To keep us moving, the SD men swung the clubs at and around our heads and shoulders. I made it through without getting hit. Others weren't so lucky. Several had received wounds that were bleeding profusely. Others, who had taken blows to the head, were in a semi-stunned condition. There was a purpose in all that yelling and swinging of clubs and making us run the gauntlet. It was not primarily to inflict pain or injury but to confuse us psychologically so that we could not orient ourselves or take stock of the situation. In this way no one would think of bolting. Cowboys use the same tactic herding cattle. All the noise and shooting in the air are for the purpose of driving the startled animals in the desired direction.
Once inside the garage, we were put in a corner and told to wait. Diagonally across from us, in the opposite corner of the garage, I saw a large group of about 300 people, mostly women and children. The "action" was in full swing now. Trucks arrived bringing more and more people, who were then driven into the garage. This continued all through the nigh and most of the following day.

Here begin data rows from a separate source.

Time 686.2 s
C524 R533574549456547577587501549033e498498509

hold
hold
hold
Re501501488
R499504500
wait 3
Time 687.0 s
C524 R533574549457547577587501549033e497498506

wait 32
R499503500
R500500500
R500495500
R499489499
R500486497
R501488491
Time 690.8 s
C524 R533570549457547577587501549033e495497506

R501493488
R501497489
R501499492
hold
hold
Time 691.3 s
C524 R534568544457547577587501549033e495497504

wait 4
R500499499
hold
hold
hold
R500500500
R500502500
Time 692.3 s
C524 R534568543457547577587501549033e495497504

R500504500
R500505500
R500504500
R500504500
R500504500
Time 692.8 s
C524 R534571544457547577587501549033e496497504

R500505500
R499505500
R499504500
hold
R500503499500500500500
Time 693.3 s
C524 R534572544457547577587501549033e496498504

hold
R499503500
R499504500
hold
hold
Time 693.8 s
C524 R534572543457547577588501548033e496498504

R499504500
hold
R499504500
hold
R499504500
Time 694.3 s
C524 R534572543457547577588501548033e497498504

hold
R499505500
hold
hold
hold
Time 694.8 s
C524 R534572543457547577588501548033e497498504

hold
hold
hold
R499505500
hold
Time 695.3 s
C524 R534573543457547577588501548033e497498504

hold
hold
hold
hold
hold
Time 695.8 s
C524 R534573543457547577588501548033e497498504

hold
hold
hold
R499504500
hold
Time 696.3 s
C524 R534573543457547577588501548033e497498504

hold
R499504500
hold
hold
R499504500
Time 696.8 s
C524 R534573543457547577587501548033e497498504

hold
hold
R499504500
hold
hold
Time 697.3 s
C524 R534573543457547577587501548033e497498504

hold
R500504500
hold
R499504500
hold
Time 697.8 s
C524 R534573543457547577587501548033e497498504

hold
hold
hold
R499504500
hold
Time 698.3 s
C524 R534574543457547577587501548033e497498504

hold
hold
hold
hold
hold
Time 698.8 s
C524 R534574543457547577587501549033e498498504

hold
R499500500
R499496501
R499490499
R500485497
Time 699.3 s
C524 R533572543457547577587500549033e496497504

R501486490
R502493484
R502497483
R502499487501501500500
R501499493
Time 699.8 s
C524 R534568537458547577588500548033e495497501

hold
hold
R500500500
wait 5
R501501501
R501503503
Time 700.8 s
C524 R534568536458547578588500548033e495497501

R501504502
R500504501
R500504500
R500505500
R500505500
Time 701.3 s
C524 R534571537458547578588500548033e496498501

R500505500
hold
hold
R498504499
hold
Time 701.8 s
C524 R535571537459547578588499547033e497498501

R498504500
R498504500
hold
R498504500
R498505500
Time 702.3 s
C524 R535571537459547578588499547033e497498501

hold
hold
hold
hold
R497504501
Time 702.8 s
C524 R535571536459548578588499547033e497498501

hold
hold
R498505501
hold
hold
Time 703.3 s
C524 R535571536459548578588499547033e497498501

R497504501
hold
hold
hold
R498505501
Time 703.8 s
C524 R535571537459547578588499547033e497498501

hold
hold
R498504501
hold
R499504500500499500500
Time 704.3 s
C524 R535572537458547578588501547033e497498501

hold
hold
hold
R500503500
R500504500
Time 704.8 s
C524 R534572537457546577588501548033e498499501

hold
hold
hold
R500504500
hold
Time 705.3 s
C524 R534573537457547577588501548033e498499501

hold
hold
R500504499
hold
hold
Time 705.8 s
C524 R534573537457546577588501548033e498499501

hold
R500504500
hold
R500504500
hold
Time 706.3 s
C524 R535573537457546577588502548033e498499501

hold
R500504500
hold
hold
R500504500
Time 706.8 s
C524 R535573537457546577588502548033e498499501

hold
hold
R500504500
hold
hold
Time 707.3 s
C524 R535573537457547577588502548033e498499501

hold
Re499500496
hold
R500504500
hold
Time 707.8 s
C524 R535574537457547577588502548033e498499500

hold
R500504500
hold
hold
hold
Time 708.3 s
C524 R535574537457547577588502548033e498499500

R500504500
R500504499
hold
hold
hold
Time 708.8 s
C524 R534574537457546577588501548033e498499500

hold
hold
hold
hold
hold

We heard later that some people had not been picked up by the SD that first night. Jewish houses were obviously on a list prepared well in advance. But by faulty intelligence or simple oversight some houses had been missed. The next morning they started to walk to work, unaware of what had taken place during the night. They were then picked up on their way to work, or where they worked if they got that far, and trucked off to the garage.
Many of the Jews rounded up were originally from Kurenits, and a large number were young women working at menial jobs in Vileyka. One way or another they were all swept up by the "action." In the garage, smaller groups of Jews stood around and apart from the large group. I recognized the chief of the SD as he walked up to one of these smaller groups. He talked to the people there and one by one motioned with his hand for them to join the large group. Within a few minutes he had disposed of all the small groups in this way--by making them a part of the large group--all except ours. We were still standing apart. The chief of the SD now approached us. My knees felt weak. With a flick of his finger this man had sent who knows how many people to their deaths with no more emotion than it takes to swat a fly. Over 300 people in just the last hour or two. And in his whole career, maybe as many as 100,000! Yet to hear the man talk you would think him the gentlest and most civilized person in the world who could not possibly wish you any harm.
"Wo arbeiten Sie? (What is your place of work?)," he politely asked the first person he reached in our group, using the formal and polite Sie instead of the informal and intimidating du. To address somebody as Sie in German indicates a modicum of deference, especially when coupled with the honeyed tones the chief now used.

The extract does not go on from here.